Improving CI at Scale is Hard

In 2023, we worked closely with Protocol Labs, the company driving initiatives such as IPFS, libp2p, and Filecoin.

What’s truly unique about Protocol Labs is that it works 100% in the open on GitHub. We wholeheartedly support this goal. It’s also a very exciting challenge for us to design and maintain CI that works across dozens of organizations, thousands of repositories, and thousands of internal and external contributors.

Look at the Data

Contrary to popular belief, the first step doesn’t always have to be the hardest. What do you do when faced with uncertainty? Collect data! That’s exactly what we did.

We created a GitHub Monitoring Dashboard to let us peek at what’s going on inside the GitHub orgs we were working with. We collected the GitHub Actions activity data by subscribing to GitHub events webhooks and storing them as is in an SQL database.

🔥

Hot Tip When collecting events, save them as they come. Chances are you don’t know how you’ll want to process that data in the future.

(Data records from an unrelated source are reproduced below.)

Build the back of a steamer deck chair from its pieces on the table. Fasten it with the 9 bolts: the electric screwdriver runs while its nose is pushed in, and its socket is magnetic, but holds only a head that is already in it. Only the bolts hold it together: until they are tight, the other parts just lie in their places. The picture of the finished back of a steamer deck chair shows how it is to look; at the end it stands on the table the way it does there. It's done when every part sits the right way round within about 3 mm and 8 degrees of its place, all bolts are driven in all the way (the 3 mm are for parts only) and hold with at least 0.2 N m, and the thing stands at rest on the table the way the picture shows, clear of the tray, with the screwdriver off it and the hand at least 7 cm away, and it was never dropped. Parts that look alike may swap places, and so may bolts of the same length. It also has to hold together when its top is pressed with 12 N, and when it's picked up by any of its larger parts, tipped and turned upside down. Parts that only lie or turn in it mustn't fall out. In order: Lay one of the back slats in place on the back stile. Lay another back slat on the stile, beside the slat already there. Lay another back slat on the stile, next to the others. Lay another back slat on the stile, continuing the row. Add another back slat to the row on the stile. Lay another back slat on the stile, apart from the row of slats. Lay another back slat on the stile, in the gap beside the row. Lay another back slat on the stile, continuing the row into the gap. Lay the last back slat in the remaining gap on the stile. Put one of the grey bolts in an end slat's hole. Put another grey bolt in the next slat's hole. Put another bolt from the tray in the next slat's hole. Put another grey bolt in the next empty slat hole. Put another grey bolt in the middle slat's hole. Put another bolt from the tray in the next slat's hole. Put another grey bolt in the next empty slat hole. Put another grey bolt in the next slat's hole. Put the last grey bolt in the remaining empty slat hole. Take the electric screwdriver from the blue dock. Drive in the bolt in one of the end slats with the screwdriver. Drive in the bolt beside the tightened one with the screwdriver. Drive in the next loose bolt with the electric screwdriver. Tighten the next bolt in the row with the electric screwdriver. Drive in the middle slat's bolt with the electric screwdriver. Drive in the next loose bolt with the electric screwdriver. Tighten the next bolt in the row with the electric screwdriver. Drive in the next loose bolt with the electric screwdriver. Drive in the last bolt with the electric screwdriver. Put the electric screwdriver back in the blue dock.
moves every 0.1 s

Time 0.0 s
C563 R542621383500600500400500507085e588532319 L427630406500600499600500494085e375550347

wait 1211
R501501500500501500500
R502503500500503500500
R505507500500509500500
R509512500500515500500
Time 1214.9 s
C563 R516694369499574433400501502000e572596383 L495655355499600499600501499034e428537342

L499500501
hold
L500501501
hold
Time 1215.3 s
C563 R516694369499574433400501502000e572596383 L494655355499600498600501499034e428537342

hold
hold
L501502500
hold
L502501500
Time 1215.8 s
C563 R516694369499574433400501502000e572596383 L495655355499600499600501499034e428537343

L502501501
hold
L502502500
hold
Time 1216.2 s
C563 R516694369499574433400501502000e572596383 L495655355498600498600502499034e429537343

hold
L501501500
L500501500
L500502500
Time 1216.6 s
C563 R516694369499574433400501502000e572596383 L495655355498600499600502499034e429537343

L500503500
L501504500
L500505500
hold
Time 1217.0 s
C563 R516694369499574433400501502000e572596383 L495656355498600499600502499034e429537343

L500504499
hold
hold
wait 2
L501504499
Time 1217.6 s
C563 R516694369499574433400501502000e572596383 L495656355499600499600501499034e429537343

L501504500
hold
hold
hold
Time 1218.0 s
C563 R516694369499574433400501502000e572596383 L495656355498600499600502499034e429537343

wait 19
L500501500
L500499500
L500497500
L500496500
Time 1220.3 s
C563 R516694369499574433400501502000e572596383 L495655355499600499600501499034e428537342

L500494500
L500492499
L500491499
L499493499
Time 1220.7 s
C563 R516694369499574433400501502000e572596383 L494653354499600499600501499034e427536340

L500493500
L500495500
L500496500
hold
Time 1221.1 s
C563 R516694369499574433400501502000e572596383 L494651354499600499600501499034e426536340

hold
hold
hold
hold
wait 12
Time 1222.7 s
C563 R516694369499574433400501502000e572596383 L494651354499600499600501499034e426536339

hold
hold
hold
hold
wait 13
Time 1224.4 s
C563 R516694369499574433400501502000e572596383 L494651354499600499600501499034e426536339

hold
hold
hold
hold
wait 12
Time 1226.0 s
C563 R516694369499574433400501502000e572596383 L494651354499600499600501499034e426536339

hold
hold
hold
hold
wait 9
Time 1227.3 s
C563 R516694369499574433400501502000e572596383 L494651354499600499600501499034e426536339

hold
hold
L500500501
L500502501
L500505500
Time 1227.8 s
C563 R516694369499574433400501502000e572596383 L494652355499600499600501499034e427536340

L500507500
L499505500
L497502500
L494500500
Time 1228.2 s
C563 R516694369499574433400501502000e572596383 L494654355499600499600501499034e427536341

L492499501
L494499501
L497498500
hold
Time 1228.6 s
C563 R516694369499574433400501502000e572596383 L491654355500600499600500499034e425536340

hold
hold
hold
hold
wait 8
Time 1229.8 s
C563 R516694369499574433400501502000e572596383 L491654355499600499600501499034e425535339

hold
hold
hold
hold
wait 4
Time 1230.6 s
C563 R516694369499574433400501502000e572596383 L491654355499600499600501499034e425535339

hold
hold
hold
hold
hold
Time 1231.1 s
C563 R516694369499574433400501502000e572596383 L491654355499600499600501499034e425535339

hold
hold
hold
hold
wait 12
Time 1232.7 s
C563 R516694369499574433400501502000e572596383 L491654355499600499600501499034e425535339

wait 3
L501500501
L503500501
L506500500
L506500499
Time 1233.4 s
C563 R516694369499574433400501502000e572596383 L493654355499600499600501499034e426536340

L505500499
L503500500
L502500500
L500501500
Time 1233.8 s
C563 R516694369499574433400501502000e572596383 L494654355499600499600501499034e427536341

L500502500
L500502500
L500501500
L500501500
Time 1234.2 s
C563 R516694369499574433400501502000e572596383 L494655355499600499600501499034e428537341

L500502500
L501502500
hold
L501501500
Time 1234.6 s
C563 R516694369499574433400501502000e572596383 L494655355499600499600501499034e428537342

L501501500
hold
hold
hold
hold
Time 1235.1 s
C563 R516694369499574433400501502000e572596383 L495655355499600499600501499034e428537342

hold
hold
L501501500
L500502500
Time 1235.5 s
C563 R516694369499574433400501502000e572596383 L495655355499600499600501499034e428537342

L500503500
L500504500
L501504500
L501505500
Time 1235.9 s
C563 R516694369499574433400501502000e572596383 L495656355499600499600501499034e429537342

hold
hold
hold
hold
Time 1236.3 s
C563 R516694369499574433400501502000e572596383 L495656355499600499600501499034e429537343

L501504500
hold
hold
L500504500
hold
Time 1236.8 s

This, combined with a sleek Grafana dashboard, gave us insights into the actual load we were dealing with and allowed us to reason about the experience the developers were having with the existing systems.

The data undoubtedly confirmed what we found in the qualitative research. We would frequently talk to developers to gain personal insights about their experience. That’s the only way to gain a full picture of the situation and propose improvements that truly change people’s day-to-days. In this case, we found the core developers felt there was no point whatsoever in waiting for the CI, which means their work often spanned over many days or even weeks.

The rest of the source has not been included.